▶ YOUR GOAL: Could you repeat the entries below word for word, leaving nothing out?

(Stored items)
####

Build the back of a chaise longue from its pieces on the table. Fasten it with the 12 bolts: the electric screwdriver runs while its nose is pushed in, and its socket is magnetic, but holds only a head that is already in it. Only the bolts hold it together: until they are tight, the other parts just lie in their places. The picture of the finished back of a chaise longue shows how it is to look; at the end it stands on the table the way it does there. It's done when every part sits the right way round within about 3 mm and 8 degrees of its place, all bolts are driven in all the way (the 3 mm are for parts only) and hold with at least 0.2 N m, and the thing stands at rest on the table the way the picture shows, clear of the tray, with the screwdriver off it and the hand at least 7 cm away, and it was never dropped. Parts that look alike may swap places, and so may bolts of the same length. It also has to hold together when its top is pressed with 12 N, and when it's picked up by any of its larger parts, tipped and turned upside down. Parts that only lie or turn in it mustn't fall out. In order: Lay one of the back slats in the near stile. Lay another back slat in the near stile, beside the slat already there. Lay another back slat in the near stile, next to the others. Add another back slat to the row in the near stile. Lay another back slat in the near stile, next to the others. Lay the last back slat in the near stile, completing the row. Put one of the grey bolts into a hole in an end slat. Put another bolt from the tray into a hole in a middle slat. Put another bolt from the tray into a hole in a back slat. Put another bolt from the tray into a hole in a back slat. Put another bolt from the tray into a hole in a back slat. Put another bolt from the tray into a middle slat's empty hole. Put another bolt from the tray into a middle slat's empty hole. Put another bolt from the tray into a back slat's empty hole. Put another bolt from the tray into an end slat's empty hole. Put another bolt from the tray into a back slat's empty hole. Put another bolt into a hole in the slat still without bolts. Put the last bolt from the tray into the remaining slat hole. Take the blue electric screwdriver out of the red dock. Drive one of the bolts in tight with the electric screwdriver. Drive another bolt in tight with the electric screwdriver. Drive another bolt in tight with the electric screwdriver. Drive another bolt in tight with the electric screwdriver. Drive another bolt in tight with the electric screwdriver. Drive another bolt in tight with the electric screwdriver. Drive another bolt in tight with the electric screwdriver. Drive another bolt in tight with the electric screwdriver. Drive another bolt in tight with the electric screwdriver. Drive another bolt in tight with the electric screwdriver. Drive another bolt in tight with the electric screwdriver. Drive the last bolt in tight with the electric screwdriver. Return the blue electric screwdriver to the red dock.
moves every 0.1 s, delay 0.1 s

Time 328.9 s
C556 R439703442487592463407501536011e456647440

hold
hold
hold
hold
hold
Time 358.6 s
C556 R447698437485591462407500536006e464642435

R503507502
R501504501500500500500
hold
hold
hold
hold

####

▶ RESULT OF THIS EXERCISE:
Build the back of a chaise longue from its pieces on the table. Fasten it with the 12 bolts: the electric screwdriver runs while its nose is pushed in, and its socket is magnetic, but holds only a head that is already in it. Only the bolts hold it together: until they are tight, the other parts just lie in their places. The picture of the finished back of a chaise longue shows how it is to look; at the end it stands on the table the way it does there. It's done when every part sits the right way round within about 3 mm and 8 degrees of its place, all bolts are driven in all the way (the 3 mm are for parts only) and hold with at least 0.2 N m, and the thing stands at rest on the table the way the picture shows, clear of the tray, with the screwdriver off it and the hand at least 7 cm away, and it was never dropped. Parts that look alike may swap places, and so may bolts of the same length. It also has to hold together when its top is pressed with 12 N, and when it's picked up by any of its larger parts, tipped and turned upside down. Parts that only lie or turn in it mustn't fall out. In order: Lay one of the back slats in the near stile. Lay another back slat in the near stile, beside the slat already there. Lay another back slat in the near stile, next to the others. Add another back slat to the row in the near stile. Lay another back slat in the near stile, next to the others. Lay the last back slat in the near stile, completing the row. Put one of the grey bolts into a hole in an end slat. Put another bolt from the tray into a hole in a middle slat. Put another bolt from the tray into a hole in a back slat. Put another bolt from the tray into a hole in a back slat. Put another bolt from the tray into a hole in a back slat. Put another bolt from the tray into a middle slat's empty hole. Put another bolt from the tray into a middle slat's empty hole. Put another bolt from the tray into a back slat's empty hole. Put another bolt from the tray into an end slat's empty hole. Put another bolt from the tray into a back slat's empty hole. Put another bolt into a hole in the slat still without bolts. Put the last bolt from the tray into the remaining slat hole. Take the blue electric screwdriver out of the red dock. Drive one of the bolts in tight with the electric screwdriver. Drive another bolt in tight with the electric screwdriver. Drive another bolt in tight with the electric screwdriver. Drive another bolt in tight with the electric screwdriver. Drive another bolt in tight with the electric screwdriver. Drive another bolt in tight with the electric screwdriver. Drive another bolt in tight with the electric screwdriver. Drive another bolt in tight with the electric screwdriver. Drive another bolt in tight with the electric screwdriver. Drive another bolt in tight with the electric screwdriver. Drive another bolt in tight with the electric screwdriver. Drive the last bolt in tight with the electric screwdriver. Return the blue electric screwdriver to the red dock.
moves every 0.1 s, delay 0.1 s

Time 328.9 s
C556 R439703442487592463407501536011e456647440

hold
hold
hold
hold
hold
Time 358.6 s
C556 R447698437485591462407500536006e464642435

R503507502
R501504501500500500500
hold
hold
hold
hold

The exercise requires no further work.